Thursday 3 May 2012

Counterintelligence.

This week Lochlan did what he always does when something isn't quite going right.

He put on his resigned face, and he hauled his logic out, dusting off the top and oiling all of the moving parts. He pulled me in close, pressing a kiss hard against my forehead and told me grimly that everything will be okay, just keep going forward and we'll cross the bridges when we get to them. I nod in reply. We're resilient and silly and insolent and committed. We're filthy and hungry and we dream of adventure.

So why do we regret it when it finally shows itself?

***
Batman sends me a text message mid-morning, just as I am beginning a full-on house cleaning. I'm still fighting the parade of cherry blossom stems tracking indoors. I'm losing. They're everywhere. And on the almost-white carpets and white tile it's sort of a seasonal mess. My work is cut out for me. Fuck me, they're even in our beds.

Room service lunch today if you're game. I'll buy. And order without even looking.


I don't respond right away and ten minutes later another message chimes in.

Or we could just spend the afternoon in bed in the hotel. That's fine too.

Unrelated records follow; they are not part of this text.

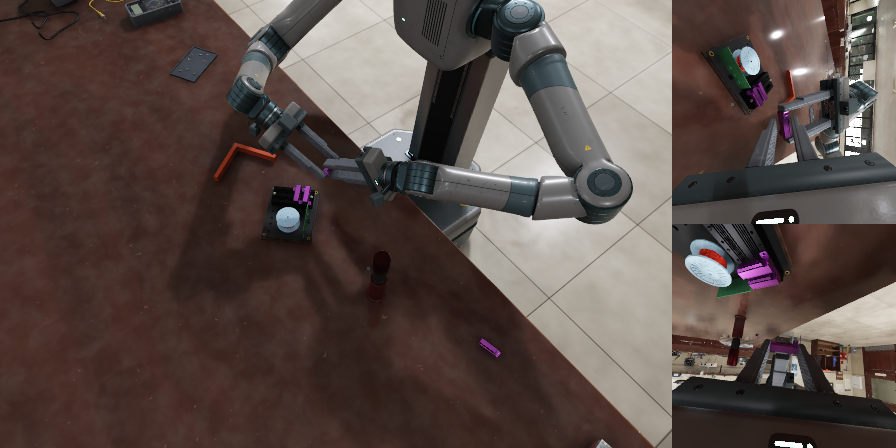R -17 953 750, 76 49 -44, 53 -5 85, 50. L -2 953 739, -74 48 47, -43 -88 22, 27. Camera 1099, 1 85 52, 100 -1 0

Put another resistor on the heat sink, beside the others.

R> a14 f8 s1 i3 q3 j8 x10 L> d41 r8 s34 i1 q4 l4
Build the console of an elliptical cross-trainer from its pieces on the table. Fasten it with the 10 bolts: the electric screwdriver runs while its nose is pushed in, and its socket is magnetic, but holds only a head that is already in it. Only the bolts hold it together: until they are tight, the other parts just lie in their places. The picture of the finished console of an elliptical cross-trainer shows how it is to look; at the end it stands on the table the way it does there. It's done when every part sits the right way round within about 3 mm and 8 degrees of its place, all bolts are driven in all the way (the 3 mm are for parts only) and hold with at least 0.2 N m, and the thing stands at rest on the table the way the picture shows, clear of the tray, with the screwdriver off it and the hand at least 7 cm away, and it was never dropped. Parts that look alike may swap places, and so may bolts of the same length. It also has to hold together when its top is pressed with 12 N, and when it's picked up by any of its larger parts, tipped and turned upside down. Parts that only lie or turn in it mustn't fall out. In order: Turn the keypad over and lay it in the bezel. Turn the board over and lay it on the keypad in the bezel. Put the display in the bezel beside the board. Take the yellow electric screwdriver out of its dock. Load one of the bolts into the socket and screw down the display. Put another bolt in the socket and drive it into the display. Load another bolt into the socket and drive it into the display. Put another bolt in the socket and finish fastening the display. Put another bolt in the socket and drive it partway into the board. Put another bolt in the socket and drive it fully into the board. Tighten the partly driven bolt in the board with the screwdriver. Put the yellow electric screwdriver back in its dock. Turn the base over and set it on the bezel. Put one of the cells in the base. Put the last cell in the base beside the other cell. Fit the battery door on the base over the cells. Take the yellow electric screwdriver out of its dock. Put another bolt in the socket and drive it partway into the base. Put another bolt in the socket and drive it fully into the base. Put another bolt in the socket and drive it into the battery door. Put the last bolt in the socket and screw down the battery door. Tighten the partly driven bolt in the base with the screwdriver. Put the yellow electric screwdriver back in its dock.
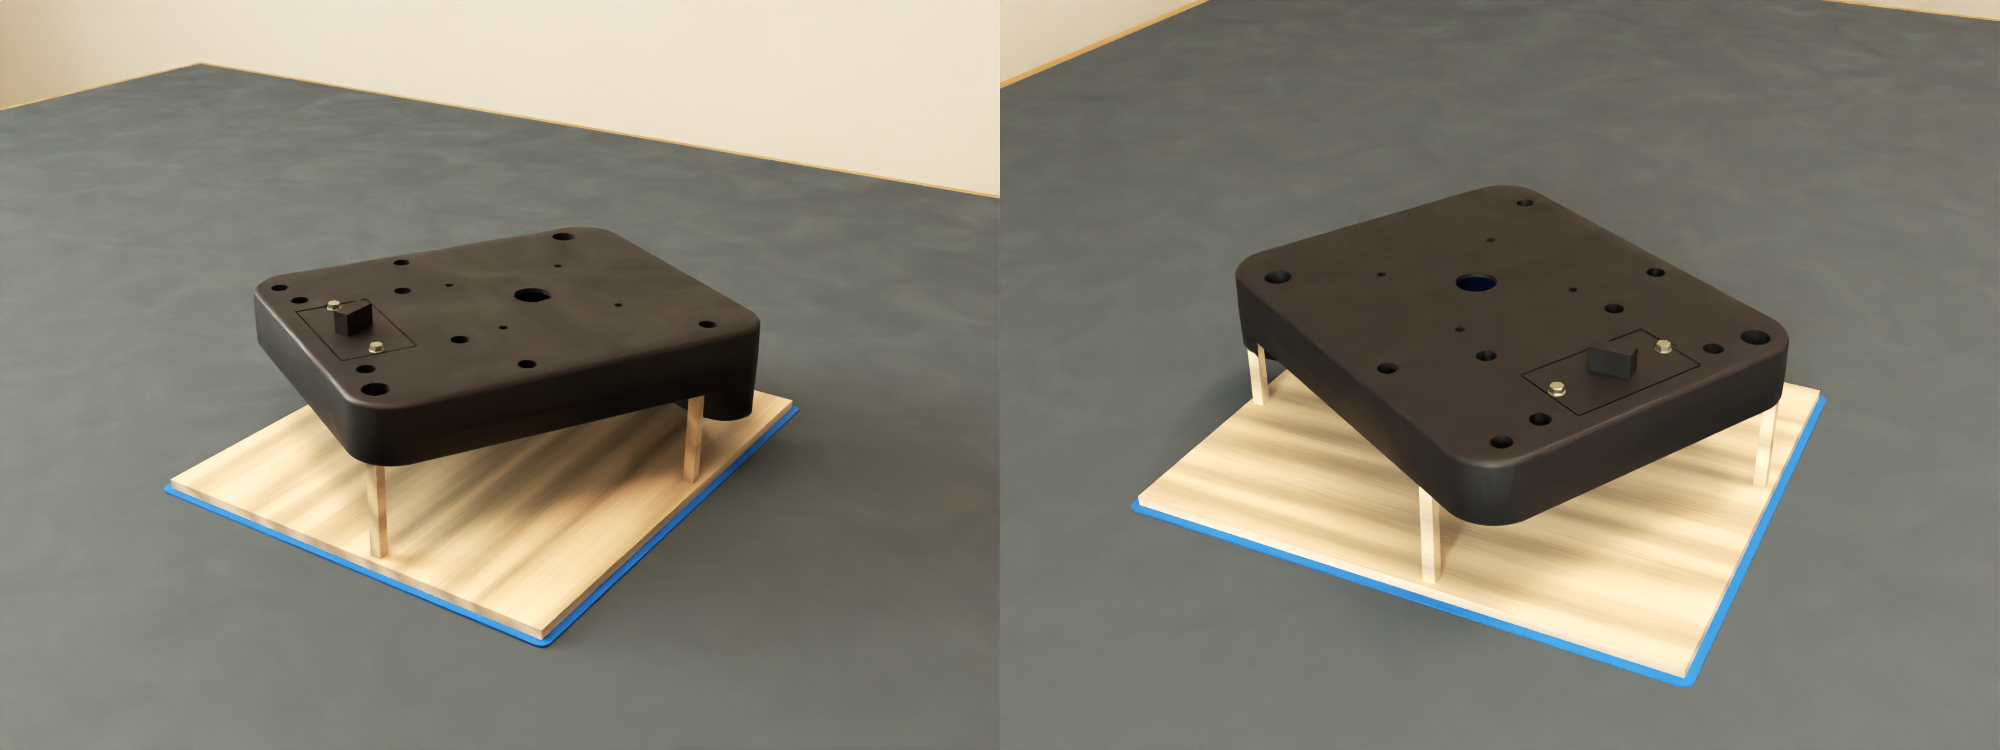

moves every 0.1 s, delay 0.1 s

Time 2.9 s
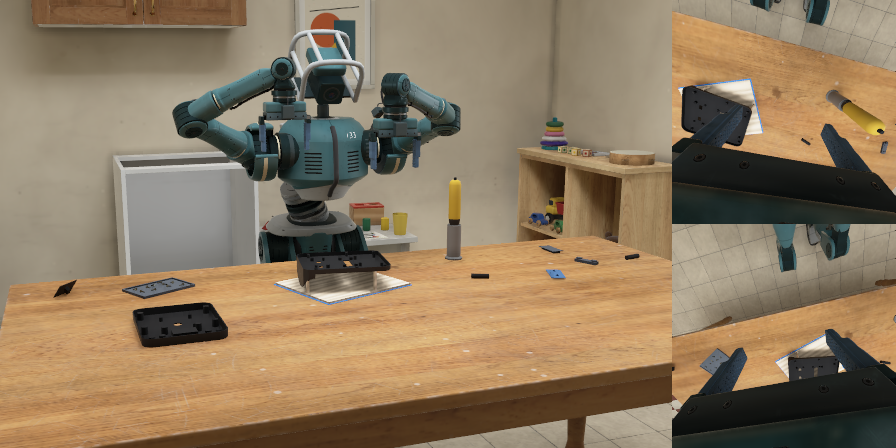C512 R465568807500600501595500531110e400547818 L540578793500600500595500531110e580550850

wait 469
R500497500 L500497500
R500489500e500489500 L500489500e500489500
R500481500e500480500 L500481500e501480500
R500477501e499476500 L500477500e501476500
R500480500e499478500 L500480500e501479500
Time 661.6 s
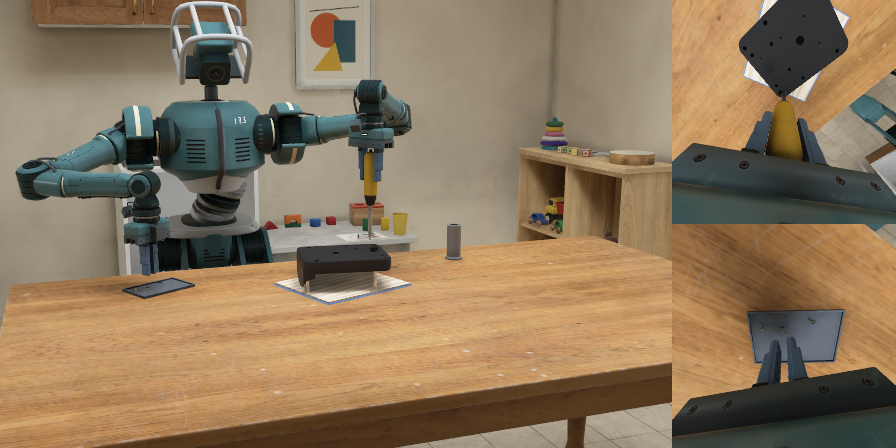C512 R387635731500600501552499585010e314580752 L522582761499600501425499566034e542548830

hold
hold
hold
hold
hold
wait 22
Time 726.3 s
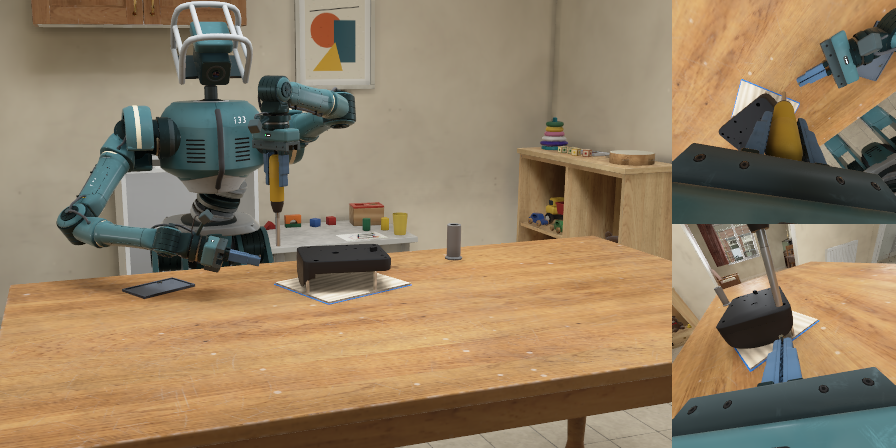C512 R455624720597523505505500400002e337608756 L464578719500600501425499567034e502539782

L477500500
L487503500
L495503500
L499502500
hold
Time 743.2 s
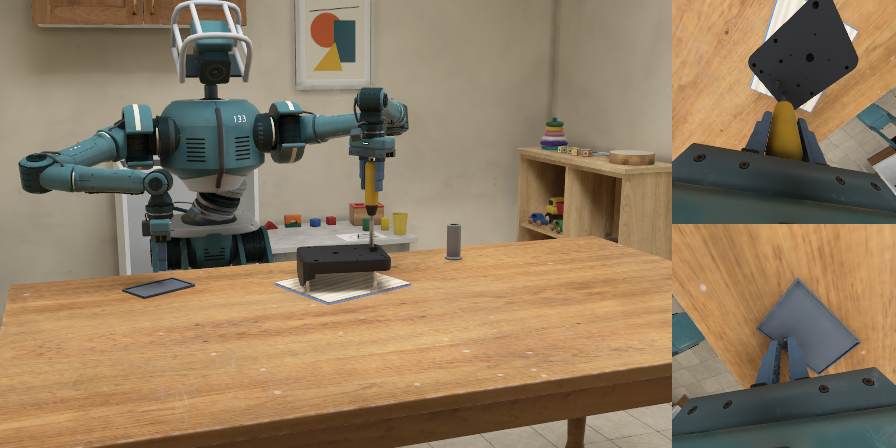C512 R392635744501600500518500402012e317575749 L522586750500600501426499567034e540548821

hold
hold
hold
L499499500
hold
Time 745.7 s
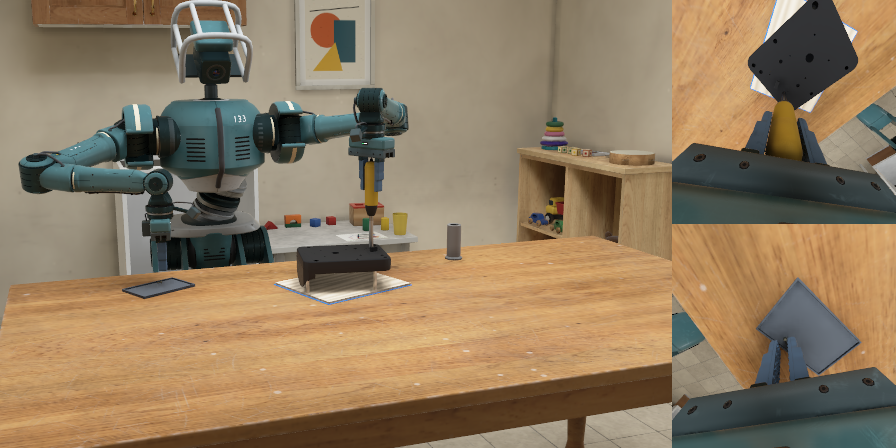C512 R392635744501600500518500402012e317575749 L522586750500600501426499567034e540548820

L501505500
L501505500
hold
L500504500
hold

I freeze. It's a blatant, crass message that Batman wouldn't write. I'm trying to figure out how to respond when three more messages crash into the first two.

Just ignore that. My brain is not connected to my fingers.

Don't tell them, it was a joke.

I'm very sorry. I think I must have spring fever.


The last one made me laugh. Don't make things weird again, Batman. I say it under my breath. It's sort of too late for normal, however. Batman was the original Indecent Proposal of my adulthood. I think sometimes when things don't go right in his life he becomes wistful for that, but at no point do I think he means any harm so there is no harm in writing it down.